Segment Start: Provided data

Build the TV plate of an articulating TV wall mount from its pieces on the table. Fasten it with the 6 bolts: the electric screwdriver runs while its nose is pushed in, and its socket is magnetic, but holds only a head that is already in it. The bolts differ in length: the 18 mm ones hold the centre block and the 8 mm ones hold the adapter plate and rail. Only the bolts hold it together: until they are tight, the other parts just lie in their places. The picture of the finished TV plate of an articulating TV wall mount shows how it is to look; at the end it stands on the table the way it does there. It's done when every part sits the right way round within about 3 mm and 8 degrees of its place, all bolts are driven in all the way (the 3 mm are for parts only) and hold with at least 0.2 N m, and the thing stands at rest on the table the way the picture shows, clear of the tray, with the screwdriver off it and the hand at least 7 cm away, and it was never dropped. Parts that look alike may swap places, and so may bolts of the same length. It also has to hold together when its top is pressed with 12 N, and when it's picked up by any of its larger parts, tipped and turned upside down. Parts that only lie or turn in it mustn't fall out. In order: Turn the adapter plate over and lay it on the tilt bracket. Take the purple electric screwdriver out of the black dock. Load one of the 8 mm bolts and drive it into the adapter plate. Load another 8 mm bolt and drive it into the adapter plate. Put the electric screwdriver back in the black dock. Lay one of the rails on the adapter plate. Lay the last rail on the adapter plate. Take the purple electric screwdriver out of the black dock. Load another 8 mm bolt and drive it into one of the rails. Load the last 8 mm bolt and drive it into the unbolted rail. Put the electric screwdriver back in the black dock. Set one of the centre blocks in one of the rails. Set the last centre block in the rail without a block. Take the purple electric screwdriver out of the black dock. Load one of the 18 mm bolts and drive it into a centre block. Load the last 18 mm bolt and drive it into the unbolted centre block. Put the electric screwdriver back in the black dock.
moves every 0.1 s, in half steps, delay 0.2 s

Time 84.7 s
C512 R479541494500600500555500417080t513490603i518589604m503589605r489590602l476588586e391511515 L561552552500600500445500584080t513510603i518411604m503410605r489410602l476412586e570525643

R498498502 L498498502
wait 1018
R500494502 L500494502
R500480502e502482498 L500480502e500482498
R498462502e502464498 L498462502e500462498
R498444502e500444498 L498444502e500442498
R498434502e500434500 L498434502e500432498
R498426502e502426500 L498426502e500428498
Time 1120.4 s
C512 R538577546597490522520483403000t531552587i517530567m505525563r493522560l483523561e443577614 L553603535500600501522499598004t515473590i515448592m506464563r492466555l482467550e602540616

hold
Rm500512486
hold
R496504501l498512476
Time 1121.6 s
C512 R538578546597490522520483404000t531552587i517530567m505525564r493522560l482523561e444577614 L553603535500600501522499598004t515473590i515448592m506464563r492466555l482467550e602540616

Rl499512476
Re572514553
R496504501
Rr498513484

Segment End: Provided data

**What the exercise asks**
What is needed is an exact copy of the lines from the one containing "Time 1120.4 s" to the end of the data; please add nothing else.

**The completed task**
Time 1120.4 s
C512 R538577546597490522520483403000t531552587i517530567m505525563r493522560l483523561e443577614 L553603535500600501522499598004t515473590i515448592m506464563r492466555l482467550e602540616

hold
Rm500512486
hold
R496504501l498512476
Time 1121.6 s
C512 R538578546597490522520483404000t531552587i517530567m505525564r493522560l482523561e444577614 L553603535500600501522499598004t515473590i515448592m506464563r492466555l482467550e602540616

Rl499512476
Re572514553
R496504501
Rr498513484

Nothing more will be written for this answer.